Beyond determining the right study design and the right patient population to test the amyloid hypothesis, Ricks explained that the third hurdle was testing the right drug – one that could rapidly and robustly clear amyloid plaques.

In TRAILBLAZER-ALZ, it appears that donanemab fit the bill, because “more than half the people at the end of the study had no measurable plaque” and “actually at the first measurable time point, a significant portion of patients had no measurable plaque,” he said. The more than 80% reduction in amyloid plaque on average for donanemab-treated patients is “better than any other drug we've seen,” he added.

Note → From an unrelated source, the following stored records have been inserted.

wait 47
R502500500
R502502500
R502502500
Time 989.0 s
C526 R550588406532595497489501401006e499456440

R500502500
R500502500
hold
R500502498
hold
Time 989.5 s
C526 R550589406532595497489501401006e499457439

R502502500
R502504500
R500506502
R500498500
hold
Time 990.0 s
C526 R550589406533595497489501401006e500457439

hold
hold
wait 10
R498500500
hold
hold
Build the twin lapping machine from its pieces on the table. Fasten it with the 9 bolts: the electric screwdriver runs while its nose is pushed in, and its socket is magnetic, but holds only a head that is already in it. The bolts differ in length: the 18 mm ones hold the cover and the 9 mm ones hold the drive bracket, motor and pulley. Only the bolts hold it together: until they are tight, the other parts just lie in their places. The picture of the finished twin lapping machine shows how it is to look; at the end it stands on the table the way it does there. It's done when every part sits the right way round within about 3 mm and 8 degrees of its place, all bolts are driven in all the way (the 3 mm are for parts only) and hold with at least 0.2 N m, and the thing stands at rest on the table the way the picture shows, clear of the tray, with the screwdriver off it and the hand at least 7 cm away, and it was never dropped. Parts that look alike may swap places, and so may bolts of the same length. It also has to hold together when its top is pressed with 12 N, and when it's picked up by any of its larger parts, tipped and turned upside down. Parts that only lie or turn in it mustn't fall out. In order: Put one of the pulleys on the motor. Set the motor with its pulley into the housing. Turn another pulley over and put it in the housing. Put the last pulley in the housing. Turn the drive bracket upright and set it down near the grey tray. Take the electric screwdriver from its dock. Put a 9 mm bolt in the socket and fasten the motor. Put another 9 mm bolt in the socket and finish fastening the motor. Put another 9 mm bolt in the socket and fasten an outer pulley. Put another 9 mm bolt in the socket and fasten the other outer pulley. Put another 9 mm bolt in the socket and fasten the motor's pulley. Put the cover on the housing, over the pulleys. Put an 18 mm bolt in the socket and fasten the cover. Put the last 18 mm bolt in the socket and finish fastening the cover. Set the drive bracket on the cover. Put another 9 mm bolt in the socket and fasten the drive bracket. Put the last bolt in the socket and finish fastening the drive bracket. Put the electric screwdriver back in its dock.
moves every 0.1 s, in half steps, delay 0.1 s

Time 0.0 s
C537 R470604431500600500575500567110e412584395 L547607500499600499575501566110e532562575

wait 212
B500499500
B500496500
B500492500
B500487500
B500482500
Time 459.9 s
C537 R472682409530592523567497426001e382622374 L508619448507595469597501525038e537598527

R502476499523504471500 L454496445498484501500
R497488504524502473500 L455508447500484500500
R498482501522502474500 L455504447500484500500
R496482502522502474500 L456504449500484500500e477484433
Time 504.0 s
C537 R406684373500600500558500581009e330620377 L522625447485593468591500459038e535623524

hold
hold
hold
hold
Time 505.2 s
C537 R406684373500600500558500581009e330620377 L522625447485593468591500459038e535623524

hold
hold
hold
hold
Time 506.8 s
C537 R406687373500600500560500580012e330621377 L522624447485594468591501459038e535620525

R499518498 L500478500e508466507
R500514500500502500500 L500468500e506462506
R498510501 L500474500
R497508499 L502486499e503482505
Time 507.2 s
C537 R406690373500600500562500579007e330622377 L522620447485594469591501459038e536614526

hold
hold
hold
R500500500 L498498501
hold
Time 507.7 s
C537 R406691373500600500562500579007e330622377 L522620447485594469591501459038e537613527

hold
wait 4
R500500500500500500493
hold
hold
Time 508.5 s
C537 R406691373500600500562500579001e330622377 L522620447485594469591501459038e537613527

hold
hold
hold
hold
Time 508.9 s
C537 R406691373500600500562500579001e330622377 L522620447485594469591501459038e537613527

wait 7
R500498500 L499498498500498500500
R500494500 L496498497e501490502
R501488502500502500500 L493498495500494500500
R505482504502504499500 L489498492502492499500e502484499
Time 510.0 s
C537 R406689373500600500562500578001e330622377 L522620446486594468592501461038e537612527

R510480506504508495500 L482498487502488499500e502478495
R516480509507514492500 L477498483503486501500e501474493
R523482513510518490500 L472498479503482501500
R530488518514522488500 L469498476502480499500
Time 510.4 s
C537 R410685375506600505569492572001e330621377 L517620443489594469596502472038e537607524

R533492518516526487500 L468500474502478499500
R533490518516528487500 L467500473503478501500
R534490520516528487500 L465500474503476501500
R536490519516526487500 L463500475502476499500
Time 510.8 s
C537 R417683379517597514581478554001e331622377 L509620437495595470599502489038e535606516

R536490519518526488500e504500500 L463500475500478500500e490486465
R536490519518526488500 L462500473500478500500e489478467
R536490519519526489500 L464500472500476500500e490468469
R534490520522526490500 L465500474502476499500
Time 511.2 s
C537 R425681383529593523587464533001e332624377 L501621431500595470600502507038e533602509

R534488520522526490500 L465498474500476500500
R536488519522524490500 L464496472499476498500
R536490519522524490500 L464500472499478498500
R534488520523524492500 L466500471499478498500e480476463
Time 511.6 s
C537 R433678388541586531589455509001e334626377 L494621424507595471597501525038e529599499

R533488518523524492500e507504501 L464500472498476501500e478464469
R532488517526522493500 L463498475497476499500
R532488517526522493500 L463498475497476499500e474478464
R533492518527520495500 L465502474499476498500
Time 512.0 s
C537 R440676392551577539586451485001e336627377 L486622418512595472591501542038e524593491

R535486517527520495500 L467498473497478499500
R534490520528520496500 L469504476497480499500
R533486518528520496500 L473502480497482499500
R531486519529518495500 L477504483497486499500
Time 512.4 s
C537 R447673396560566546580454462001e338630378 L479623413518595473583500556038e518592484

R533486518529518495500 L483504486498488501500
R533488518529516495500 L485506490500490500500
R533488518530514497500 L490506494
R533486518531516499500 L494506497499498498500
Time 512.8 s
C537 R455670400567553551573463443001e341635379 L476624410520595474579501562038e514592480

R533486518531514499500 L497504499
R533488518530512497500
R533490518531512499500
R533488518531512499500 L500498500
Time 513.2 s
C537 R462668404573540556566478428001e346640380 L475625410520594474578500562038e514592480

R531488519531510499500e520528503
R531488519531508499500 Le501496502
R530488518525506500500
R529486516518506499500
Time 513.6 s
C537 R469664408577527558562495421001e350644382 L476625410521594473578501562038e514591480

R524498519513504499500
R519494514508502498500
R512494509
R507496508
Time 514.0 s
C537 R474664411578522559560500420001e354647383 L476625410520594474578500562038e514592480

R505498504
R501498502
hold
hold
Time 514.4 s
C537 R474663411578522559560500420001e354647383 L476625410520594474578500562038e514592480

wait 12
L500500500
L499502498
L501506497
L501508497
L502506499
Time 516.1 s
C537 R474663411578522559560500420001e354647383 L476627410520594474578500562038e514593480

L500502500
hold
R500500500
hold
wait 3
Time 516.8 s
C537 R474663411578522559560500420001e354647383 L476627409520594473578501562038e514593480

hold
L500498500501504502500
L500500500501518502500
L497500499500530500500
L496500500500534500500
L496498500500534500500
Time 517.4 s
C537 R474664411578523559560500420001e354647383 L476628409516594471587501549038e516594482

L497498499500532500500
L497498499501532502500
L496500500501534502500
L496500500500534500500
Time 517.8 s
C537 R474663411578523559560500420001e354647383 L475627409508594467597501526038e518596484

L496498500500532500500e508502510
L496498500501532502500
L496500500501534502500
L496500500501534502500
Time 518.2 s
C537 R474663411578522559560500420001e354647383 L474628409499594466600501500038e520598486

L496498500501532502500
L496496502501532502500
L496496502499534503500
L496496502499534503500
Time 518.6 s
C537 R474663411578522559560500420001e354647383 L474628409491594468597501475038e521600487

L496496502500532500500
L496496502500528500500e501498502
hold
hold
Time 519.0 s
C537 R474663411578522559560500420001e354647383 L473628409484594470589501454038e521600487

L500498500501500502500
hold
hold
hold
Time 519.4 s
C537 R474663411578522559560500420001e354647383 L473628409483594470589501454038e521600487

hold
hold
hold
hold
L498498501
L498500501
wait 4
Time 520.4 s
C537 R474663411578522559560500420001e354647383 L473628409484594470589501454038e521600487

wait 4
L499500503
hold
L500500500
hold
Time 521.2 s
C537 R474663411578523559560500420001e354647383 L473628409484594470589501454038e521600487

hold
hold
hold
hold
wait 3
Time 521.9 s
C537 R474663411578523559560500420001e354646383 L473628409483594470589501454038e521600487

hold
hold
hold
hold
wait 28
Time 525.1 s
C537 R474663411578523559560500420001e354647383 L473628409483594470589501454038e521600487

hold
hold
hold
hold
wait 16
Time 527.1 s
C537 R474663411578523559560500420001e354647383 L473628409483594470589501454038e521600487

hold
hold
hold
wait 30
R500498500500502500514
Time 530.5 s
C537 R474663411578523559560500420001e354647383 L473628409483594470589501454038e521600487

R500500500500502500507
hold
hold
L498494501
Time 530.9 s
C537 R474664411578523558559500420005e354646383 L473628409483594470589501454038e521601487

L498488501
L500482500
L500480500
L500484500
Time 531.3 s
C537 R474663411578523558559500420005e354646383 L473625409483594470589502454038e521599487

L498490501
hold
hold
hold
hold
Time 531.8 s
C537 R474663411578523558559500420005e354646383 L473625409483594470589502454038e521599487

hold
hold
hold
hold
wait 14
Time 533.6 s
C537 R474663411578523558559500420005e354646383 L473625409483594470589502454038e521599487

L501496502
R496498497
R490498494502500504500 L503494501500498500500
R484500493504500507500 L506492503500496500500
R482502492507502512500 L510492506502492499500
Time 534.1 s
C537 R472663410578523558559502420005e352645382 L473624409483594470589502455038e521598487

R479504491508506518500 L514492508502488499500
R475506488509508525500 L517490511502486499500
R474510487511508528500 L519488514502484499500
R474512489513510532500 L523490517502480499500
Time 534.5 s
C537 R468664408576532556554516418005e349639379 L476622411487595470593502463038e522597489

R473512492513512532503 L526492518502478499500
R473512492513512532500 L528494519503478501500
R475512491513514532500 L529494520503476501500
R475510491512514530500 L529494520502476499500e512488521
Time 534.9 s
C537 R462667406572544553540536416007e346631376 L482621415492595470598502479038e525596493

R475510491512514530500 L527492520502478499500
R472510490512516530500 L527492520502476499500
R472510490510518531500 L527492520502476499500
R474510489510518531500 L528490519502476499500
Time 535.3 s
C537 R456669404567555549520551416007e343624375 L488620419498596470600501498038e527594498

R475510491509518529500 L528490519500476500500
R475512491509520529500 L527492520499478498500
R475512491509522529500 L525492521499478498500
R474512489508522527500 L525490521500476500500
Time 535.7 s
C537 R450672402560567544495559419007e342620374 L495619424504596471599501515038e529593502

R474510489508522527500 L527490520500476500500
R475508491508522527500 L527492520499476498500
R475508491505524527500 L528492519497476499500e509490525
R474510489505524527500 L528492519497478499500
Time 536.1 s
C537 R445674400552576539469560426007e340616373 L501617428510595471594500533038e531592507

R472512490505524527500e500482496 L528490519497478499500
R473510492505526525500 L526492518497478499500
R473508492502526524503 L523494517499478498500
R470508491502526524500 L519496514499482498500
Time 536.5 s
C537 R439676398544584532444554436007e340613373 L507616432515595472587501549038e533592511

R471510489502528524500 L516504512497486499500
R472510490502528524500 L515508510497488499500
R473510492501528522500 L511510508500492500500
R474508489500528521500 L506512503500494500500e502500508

Early Approval Potential Unknown

Risks noted that “the FDA wants to see this data, and we want to show it to them. They have policy levers to rapidly approve drugs. I hope they would look at that here. Of course, that's mostly not been applied in neuroscience; that's been applied in other disease settings, but that's possible. That's their judgment to make, not ours.”

That's why Lilly made a commitment to continue and complete TRAILBLAZER-ALZ 2.

“We think, first of all, these results are strong and reproducible, and we plan to reproduce them,” Ricks said, noting that the second Phase II study may be “tweaked” in some way, such as adding patients in order to collect more safety data or converting the study to a Phase III trial.

In the interim, Lilly will present detailed TRAILBLAZER-ALZ results at the International Conference on Alzheimer’s and Parkinson’s Diseases (AD/PD), which is scheduled for 9-14 March. Ricks said the data will be publication simultaneously in a major journal.

As for the timing of data from TRAILBLAZER-ALZ 2, he said that depends entirely on the pace of patient enrollment, which is expected to speed up now that the TRAILBLAZER-ALZ top-line results have generated greater interest in donanemab.

Increasing the second Phase II study’s enrollment is not expected to push results out past 2023, but Ricks said Lilly will talk to regulators about whether they want more or less than 18 months’ worth of data, which is what TRAILBLAZER-ALZ 2 currently is designed to deliver.